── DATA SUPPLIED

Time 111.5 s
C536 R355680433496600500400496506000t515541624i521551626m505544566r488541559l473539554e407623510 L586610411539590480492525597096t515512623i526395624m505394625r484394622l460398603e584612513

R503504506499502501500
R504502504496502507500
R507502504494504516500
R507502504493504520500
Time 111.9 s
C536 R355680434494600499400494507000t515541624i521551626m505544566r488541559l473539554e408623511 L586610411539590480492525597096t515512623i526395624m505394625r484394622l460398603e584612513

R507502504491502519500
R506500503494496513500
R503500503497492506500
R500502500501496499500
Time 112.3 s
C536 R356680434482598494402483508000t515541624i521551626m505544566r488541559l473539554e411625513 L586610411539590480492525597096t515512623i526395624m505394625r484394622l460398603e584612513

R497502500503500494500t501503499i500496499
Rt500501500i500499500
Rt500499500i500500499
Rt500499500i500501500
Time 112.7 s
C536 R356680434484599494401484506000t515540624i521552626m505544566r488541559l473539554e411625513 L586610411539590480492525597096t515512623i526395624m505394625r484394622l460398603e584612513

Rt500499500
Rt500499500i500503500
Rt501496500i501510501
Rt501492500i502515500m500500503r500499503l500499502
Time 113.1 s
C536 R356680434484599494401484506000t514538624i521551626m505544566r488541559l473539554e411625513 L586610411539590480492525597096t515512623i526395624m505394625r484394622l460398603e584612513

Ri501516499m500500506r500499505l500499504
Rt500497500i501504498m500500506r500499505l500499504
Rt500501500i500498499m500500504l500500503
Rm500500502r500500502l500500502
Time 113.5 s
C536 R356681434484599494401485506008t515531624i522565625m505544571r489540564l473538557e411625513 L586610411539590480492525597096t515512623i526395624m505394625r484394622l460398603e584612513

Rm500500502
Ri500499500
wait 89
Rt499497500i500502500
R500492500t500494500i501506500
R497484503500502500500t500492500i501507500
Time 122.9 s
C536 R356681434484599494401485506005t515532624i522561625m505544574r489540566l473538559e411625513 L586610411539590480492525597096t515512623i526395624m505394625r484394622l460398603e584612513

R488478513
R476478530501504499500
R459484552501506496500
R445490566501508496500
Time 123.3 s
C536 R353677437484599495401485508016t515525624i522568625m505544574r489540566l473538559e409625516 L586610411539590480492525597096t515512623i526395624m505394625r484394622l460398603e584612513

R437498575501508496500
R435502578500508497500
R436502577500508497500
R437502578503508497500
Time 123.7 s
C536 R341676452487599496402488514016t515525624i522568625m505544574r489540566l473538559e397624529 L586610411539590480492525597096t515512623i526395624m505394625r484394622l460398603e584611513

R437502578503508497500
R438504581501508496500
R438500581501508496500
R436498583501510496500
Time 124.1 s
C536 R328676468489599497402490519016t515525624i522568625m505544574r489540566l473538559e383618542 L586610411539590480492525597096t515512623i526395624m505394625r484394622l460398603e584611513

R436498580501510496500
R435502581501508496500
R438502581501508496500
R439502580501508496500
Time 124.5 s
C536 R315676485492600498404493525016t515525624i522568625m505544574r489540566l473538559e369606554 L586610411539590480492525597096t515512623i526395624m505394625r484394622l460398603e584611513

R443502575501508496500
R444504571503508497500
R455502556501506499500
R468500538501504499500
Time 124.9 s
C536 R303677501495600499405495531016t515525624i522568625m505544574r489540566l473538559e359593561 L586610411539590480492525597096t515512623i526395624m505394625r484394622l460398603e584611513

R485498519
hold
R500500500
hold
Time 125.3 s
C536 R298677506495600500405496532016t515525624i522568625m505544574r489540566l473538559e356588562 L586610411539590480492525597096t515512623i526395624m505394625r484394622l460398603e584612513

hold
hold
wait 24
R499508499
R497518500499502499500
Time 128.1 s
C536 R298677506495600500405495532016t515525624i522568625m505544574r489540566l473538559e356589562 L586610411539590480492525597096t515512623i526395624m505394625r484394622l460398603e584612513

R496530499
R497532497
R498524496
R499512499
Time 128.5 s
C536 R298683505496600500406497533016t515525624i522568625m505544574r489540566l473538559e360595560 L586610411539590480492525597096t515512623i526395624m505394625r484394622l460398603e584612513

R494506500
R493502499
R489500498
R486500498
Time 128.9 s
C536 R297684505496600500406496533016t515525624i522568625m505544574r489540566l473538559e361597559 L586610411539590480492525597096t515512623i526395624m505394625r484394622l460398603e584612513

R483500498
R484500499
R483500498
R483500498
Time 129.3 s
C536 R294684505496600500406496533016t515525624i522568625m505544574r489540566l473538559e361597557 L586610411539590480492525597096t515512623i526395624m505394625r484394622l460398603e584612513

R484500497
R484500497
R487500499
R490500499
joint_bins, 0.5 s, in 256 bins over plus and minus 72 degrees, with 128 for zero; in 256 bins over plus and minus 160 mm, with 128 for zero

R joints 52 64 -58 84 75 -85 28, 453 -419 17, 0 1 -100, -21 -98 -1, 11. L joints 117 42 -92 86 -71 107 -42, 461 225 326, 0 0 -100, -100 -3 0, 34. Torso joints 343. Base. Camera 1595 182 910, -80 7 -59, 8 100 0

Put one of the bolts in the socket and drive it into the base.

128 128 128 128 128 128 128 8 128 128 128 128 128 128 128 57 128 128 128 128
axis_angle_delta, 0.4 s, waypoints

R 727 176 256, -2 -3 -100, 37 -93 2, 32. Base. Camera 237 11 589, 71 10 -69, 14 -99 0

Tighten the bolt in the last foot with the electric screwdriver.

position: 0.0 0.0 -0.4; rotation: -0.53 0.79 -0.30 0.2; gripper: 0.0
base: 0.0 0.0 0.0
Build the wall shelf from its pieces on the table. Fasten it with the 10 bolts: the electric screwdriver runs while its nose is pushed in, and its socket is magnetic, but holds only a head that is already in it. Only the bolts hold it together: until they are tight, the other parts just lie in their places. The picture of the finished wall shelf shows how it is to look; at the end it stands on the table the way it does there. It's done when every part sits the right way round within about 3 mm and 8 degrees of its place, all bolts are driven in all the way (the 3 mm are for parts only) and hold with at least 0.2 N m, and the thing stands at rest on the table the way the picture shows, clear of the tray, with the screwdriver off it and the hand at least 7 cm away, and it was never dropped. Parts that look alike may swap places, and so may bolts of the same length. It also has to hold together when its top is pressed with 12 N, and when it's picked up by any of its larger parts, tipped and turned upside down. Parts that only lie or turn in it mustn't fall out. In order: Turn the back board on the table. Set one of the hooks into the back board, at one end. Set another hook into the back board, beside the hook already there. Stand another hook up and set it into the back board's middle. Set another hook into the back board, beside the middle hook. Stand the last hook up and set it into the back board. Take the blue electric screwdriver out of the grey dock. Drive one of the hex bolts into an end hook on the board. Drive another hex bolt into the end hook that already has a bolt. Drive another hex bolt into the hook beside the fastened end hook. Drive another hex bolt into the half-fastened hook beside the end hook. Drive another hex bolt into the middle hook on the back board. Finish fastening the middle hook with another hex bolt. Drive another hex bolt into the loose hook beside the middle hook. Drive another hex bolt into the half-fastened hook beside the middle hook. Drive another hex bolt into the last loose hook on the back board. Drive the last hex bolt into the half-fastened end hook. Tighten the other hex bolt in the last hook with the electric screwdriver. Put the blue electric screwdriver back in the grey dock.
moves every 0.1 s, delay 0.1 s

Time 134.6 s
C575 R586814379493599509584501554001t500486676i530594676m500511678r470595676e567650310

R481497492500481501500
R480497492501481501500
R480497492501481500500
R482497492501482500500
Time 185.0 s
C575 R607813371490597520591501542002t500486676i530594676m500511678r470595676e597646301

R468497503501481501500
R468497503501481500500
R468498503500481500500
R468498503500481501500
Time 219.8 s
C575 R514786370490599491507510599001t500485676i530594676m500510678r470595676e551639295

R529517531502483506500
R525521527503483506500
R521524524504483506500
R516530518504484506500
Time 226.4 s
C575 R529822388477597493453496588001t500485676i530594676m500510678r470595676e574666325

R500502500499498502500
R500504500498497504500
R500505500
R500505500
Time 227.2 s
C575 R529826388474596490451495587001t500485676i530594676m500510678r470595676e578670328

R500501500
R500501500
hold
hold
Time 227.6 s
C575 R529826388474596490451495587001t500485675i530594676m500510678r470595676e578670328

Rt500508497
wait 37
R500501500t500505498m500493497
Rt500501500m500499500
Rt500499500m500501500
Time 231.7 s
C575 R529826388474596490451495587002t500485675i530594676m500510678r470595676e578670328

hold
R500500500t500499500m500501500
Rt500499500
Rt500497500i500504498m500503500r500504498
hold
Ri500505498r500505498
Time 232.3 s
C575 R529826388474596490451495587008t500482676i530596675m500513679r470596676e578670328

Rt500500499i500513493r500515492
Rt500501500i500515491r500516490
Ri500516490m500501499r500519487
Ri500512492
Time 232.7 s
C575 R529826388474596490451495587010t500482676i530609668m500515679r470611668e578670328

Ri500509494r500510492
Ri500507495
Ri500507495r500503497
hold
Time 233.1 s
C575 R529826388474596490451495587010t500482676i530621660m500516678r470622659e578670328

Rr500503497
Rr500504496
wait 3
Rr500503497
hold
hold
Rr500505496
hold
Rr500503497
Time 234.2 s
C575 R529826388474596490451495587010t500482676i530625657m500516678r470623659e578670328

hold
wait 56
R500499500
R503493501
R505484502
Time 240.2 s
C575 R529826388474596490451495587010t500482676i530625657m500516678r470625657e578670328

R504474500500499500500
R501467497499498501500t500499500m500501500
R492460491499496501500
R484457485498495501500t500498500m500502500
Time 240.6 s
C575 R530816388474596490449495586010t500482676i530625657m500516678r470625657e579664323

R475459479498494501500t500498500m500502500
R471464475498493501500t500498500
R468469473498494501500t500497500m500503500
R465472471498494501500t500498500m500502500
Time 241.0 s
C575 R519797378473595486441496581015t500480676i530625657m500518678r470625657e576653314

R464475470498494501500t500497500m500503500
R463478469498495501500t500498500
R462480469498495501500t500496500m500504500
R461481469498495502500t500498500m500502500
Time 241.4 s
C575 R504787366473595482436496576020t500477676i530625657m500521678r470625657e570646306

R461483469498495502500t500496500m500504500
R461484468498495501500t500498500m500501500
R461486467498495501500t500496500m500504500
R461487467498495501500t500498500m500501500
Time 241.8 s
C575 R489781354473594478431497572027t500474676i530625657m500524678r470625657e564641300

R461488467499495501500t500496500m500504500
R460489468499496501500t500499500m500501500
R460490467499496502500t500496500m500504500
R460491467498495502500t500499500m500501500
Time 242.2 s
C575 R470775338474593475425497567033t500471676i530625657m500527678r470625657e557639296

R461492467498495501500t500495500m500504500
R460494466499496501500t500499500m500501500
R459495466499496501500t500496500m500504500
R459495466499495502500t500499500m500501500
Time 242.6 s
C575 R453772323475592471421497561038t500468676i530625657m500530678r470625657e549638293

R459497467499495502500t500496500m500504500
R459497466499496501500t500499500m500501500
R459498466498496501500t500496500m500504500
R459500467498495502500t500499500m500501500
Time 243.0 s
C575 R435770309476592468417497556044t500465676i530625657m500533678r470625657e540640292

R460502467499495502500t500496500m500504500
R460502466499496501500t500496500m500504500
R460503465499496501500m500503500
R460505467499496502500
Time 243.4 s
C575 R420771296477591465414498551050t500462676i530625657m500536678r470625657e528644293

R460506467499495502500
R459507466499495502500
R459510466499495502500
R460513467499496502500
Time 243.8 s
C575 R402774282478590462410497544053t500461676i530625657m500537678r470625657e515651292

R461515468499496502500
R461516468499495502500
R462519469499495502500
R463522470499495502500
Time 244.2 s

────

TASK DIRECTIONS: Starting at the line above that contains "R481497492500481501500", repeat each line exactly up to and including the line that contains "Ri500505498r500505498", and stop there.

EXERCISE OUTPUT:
R481497492500481501500
R480497492501481501500
R480497492501481500500
R482497492501482500500
Time 185.0 s
C575 R607813371490597520591501542002t500486676i530594676m500511678r470595676e597646301

R468497503501481501500
R468497503501481500500
R468498503500481500500
R468498503500481501500
Time 219.8 s
C575 R514786370490599491507510599001t500485676i530594676m500510678r470595676e551639295

R529517531502483506500
R525521527503483506500
R521524524504483506500
R516530518504484506500
Time 226.4 s
C575 R529822388477597493453496588001t500485676i530594676m500510678r470595676e574666325

R500502500499498502500
R500504500498497504500
R500505500
R500505500
Time 227.2 s
C575 R529826388474596490451495587001t500485676i530594676m500510678r470595676e578670328

R500501500
R500501500
hold
hold
Time 227.6 s
C575 R529826388474596490451495587001t500485675i530594676m500510678r470595676e578670328

Rt500508497
wait 37
R500501500t500505498m500493497
Rt500501500m500499500
Rt500499500m500501500
Time 231.7 s
C575 R529826388474596490451495587002t500485675i530594676m500510678r470595676e578670328

hold
R500500500t500499500m500501500
Rt500499500
Rt500497500i500504498m500503500r500504498
hold
Ri500505498r500505498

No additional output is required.